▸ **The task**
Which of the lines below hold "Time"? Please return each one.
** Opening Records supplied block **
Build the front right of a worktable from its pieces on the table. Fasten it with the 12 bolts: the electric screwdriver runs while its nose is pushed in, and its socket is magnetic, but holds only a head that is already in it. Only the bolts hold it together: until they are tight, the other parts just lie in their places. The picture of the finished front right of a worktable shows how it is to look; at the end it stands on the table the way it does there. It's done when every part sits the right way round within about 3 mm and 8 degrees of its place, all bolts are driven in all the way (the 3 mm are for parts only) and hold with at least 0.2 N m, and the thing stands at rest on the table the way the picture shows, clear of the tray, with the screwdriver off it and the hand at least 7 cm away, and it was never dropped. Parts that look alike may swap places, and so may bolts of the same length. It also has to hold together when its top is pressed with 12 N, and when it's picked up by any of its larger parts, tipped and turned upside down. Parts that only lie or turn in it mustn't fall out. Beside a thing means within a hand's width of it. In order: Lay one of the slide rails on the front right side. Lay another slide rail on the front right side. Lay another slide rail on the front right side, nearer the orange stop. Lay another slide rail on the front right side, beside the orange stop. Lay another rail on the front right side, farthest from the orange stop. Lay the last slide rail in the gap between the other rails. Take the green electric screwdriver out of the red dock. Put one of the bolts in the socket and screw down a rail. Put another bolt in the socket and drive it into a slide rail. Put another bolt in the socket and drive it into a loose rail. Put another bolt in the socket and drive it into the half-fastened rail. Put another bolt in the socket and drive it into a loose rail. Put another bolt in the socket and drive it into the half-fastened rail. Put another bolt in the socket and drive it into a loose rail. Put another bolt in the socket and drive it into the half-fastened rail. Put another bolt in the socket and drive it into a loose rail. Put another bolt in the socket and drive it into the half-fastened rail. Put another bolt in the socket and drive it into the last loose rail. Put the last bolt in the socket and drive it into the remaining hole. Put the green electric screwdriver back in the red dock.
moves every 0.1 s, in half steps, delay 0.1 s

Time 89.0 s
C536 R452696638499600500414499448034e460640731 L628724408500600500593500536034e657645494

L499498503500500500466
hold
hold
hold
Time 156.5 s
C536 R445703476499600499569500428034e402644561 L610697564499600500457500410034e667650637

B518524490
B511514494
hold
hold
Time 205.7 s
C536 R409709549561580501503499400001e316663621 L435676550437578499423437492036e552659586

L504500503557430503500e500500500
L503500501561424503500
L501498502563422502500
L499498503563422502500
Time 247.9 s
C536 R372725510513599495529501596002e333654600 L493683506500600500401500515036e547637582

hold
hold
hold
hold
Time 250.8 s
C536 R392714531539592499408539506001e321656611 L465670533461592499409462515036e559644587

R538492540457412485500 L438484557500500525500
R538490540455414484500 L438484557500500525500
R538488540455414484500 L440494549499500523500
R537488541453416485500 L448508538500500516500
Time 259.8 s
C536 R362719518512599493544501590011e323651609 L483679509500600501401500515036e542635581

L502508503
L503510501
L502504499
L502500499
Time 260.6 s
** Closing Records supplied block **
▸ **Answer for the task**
Time 89.0 s
Time 156.5 s
Time 205.7 s
Time 247.9 s
Time 250.8 s
Time 259.8 s
Time 260.6 s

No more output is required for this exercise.